In this study, we detected ActRs in the fetal and maternal placenta, and it was considered that activin A binds to ActRs and plays important roles in equine placental tissues, such as placentation, which occurs until day 150 of pregnancy [21]. This hypothesis is supported by a previous report that revealed, by Northern blot analysis, higher expression levels of activin βA subunit mRNA in equine uteroplacental tissues in the second trimester than in the third trimester of pregnancy [25]. However, the activin βA chain localizes in the uterine gland epithelium, not in the placenta including microcotyledons, trophoblasts, and maternal endometrial epithelial tissues at day 130–312 of pregnancy [2, 25]. Hence, as described previously [2], activin A may diffuse from uterine glands and bind ActRs in placental tissues.

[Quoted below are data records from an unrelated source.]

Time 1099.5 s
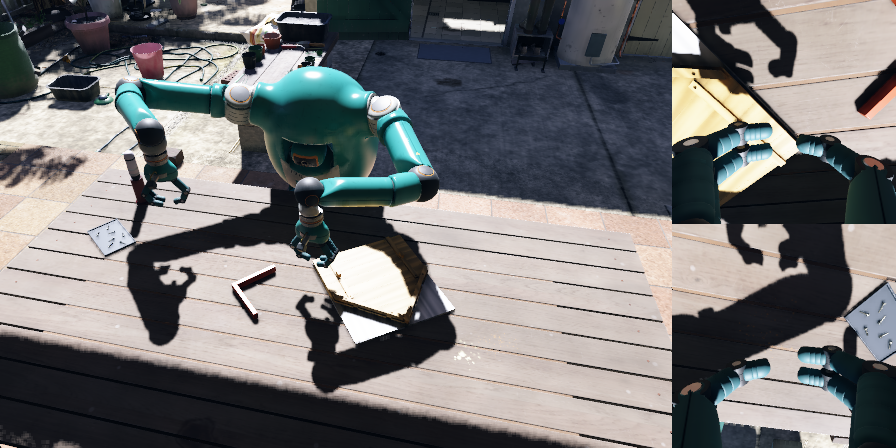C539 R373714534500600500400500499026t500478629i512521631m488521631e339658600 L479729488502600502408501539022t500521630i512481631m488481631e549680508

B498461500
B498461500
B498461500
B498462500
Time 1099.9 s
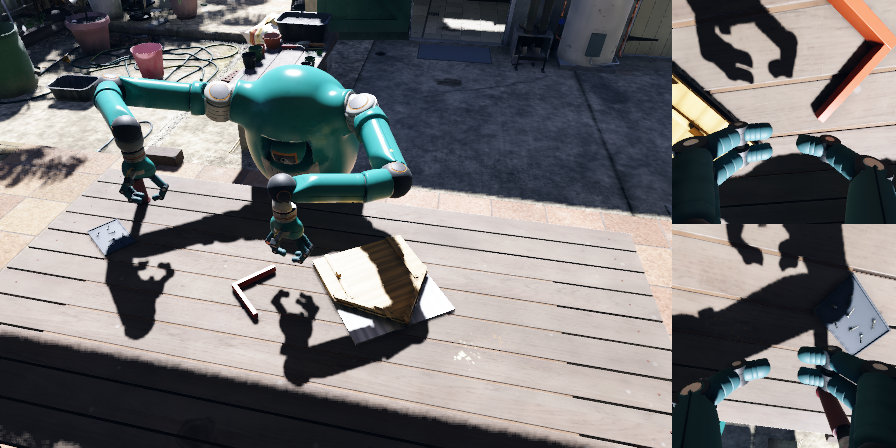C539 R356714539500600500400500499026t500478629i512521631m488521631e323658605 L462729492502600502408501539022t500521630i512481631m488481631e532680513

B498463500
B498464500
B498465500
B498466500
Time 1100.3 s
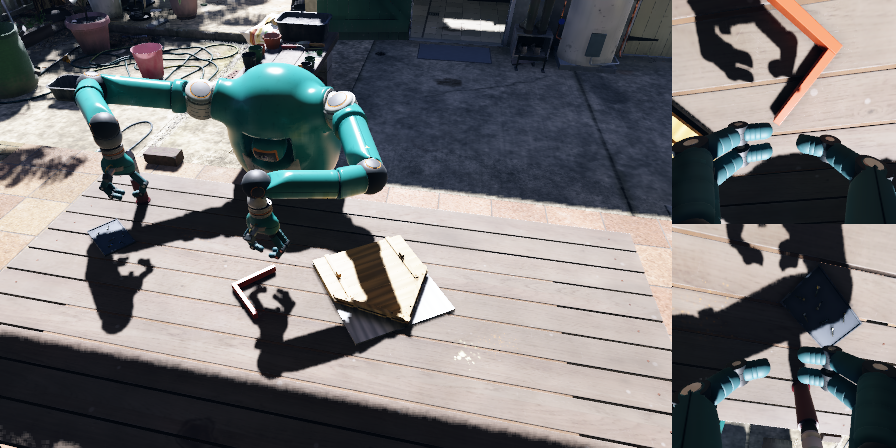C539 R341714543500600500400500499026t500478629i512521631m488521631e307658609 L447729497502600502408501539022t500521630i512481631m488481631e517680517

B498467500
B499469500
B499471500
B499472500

Activin A stimulates the production and/or secretion of progesterone and estradiol in the human placenta [11]. The equine placenta supplies progesterone after approximately day 100 of pregnancy and estrogens during the second half of pregnancy [1]; this period is consistent with the period when the activin βA chain is expressed in the uterine glands [2, 25]. Based on these findings, we inferred that activin A from the uterine gland binds to ActRs in the placenta and stimulates hormonal production and/or secretion in horses.

Previous studies have raised the possibility that local activin A in humans [4] and blood activin A in rats [6] targeted the myometrium and inhibited its contraction [4]. Our study presented four types of ActRs in myometrial smooth muscle cells throughout pregnancy, suggesting that activin affects the myometrium during pregnancy and participates in the regulation of myometrial contraction, which is stimulated by oxytocin [14]. In a previous study, activin A inhibited oxytocin production in bovine luteinized granulosa cells [22]. In horses, oxytocin is produced in the endometrium [1, 3]; however, the same mechanism of inhibition of oxytocin production by activin could exist in the endometrium. Hence, activin may inhibit myometrial contraction by directly affecting the myometrium and indirectly inhibiting oxytocin production.

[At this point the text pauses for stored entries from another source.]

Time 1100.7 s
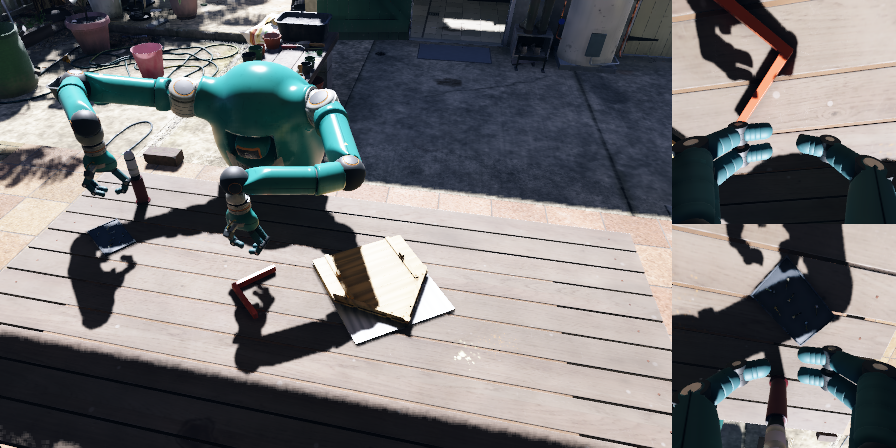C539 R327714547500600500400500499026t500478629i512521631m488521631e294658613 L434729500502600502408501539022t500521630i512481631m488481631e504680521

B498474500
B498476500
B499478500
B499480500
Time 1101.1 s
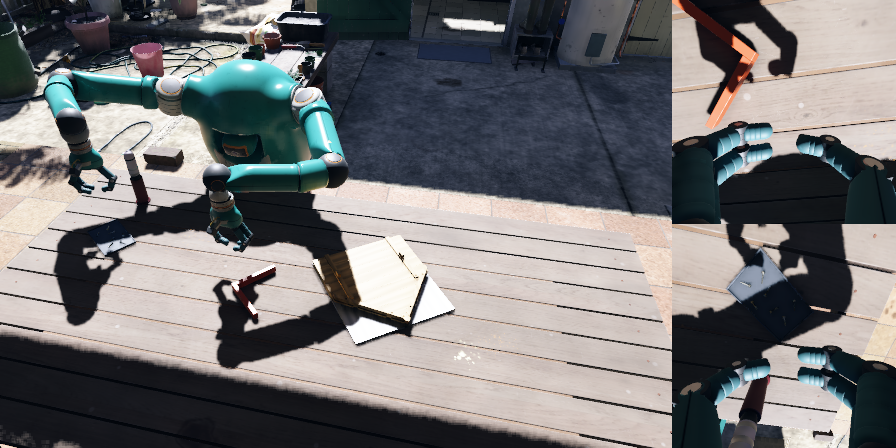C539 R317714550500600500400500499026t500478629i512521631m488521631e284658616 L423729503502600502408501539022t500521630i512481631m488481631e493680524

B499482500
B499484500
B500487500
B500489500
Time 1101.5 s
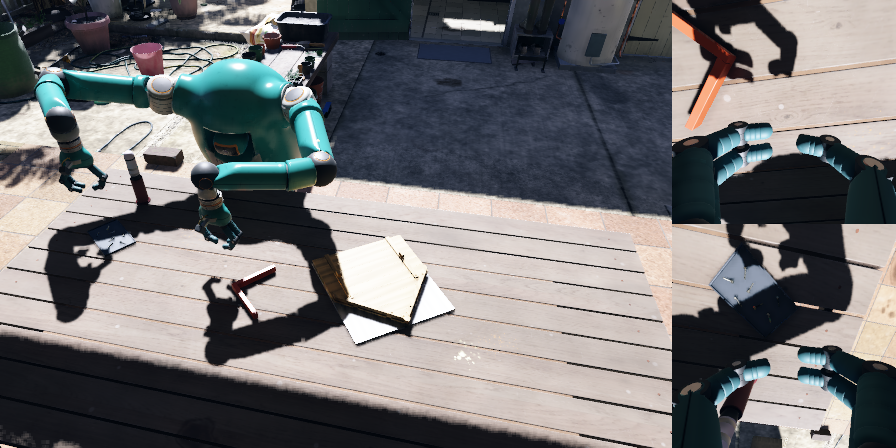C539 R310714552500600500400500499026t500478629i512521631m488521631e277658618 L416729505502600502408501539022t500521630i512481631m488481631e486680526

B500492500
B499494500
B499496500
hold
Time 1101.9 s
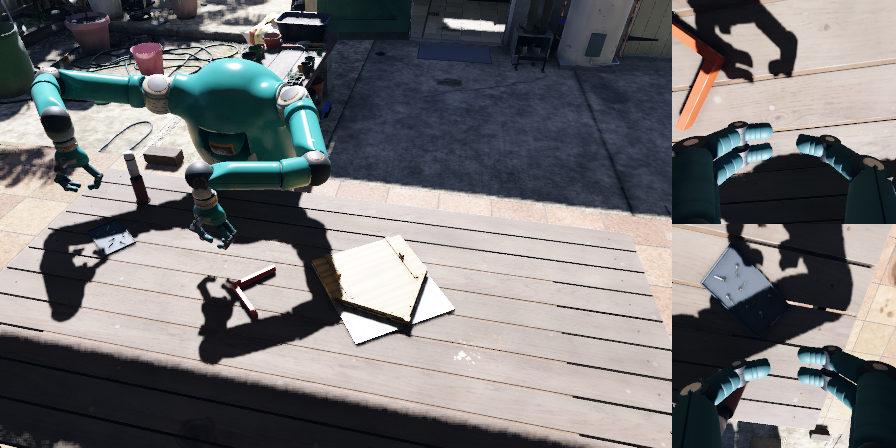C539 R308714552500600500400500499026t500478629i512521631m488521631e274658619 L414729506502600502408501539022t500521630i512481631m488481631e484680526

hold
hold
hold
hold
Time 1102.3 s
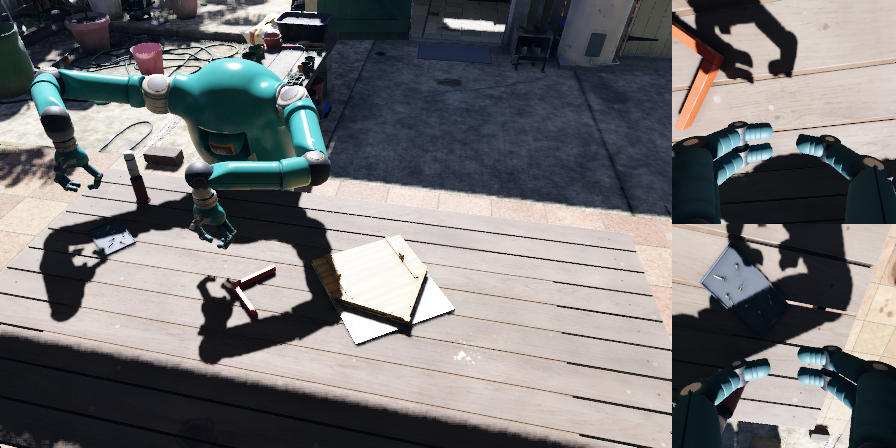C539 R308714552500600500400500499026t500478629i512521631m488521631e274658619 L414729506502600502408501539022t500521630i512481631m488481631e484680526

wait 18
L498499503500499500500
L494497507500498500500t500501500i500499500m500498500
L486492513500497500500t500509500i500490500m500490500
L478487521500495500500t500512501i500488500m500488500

Activin is typically considered to be produced locally and show autocrine/paracrine actions [7]. In humans, activin A is considered to be a biologically active endocrine factor in late pregnancy [11]. Similarly, in horses, activin A may be active not only as an autocrine/paracrine factor but also as an endocrine factor in late pregnancy and may bind to ActRs in uteroplacental tissues revealed in this study. In addition to uterine grands, the ovary is known as a potential source of activin A in humans [20], swine [24], goats [23], and rats [16]. However, there are many unclear points concerning the relationships between ActR localization, activin origin, and activin effects. In the present study, we only performed immunohistochemistry. Further studies with other methods, such as PCR and ELISA targeting ActRs and the activin βA chain, are necessary to confirm our findings and the activin action mechanism.

In conclusion, this study established the expression of four types of ActRs, ActR IA, IB IIA, and IIB, in the endometrial epithelium, uterine glands, trophoblasts, and myometrium throughout equine pregnancy and suggested effects of activin in the uteroplacental tissues. Further studies are required to prevent equine abortion and premature birth.